In question E.Tetrahedron.We can we can transform the tetrahedron into a graph with node 0,1,2,3 so the adjacency matrix would be A={{0,1,1,1},{1,0,1,1},{1,1,0,1},{1,1,1,0}},no. of path between any two nodes(i,j) of length n is element at (i,j) in A^n.We can do matrix multiplication in O(logN) time.This approach can also be used.Hope this helps :)

here's my code of problem E with matrix exponentiation taking 4X4 matrix https://codeforces.com/contest/166/submission/87237788

why you are calculating A^(n-1 ?

I am getting TLE in problem E,i am using dp approach.Anyone please help code submission: https://codeforces.com/contest/166/submission/88417439

declear dp array globally then you will not be needed to make whole array zero .may be thats why you are getting tle

As far as I can see in your code, you are initializing every entry to 0, which is taking

complexity.

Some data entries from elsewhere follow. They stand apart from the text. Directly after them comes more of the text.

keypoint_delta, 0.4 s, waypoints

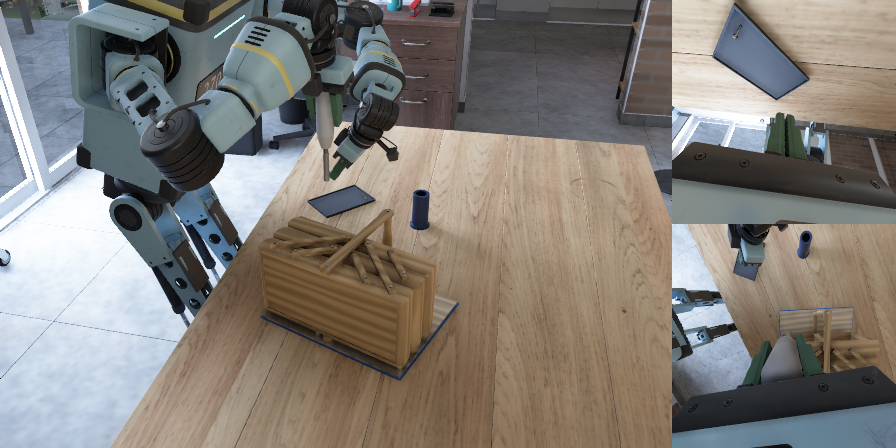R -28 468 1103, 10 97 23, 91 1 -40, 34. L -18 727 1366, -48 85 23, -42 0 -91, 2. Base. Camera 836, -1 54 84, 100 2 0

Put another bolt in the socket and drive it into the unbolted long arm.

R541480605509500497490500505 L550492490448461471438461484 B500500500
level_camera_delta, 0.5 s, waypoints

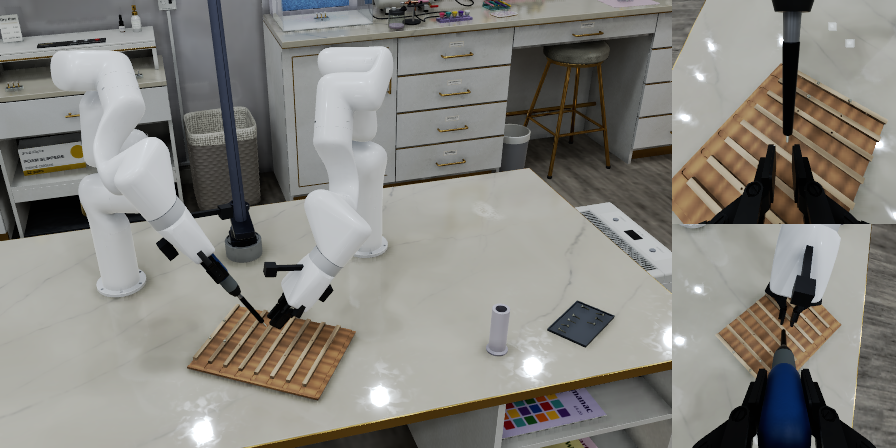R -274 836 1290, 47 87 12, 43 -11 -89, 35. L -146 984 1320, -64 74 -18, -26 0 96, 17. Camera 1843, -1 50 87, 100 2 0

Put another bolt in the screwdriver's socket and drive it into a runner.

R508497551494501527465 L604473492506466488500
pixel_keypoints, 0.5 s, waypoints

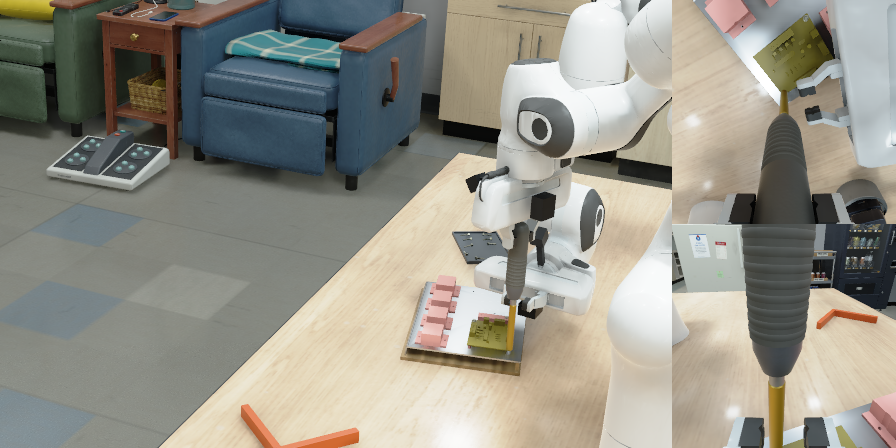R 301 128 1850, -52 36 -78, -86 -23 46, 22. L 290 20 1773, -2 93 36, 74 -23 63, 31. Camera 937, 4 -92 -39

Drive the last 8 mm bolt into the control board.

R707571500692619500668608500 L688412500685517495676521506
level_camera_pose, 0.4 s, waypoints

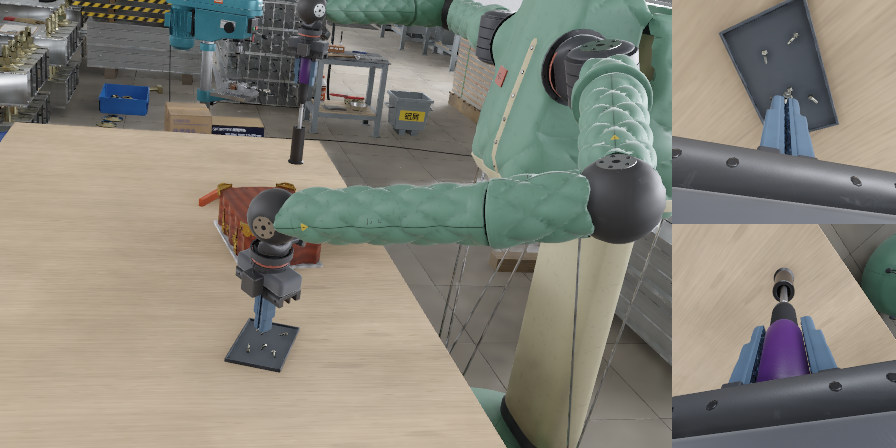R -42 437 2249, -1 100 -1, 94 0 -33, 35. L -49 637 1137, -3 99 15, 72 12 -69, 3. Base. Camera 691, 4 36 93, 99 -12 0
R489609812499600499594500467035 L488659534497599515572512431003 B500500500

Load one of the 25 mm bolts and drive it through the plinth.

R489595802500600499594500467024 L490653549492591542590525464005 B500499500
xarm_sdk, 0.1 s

But the code should work in linear time. If you notice your recursion relation then you will see that dp[i][0] or dp[i][1] is related only to dp[i-1][0] or dp[i-1][1]. So you need only the previous row to calculate the new row. So just maintain two arrays for previous row and new row, and all is set! I hope it clears your doubt. :)

which data structure to use in c?

here is my code for 166E. Tetrahedron 105550054

My code is giving a time limit exceeded for the test case with n = 10000000. But when I change the vector with an array, i.e. in 105550845 It is running much faster and got accepted! Why is this problem with vectors? Why is the vector so slow? I am new here :)

this should pass

UPD: sorry I miss understood your question :)I think it's because you're creating

nunnecessary vectors while you can just creat1see the code above it's faster and with vectors :)

Thanks SuhaibSawalha1 for your answer! :) I got it accepted using your correction. But still it is taking more time than with the array one. So vectors are really slow?

Yeah arrays are faster

But like a lot of people I'm not using arrays (I just use vectors) because it have benifiets more than arrays (like push_back, pop_back ... etc) and you don't need to calculate the size, just use

`resize`

unlike arraysYeah! Thanks a lot for your answer! :)

For problem E :

I created a 2D matrix A = { {0,1,1,1},{1,0,1,1},{1,1,0,1},{1,1,1,0} }

and then A^n gives WA but A^(n-1) gives AC. Why is that ? please explain..

How did solutions based on Kuhn's algorithm passed in problem D? Shouldn't it get TLEd?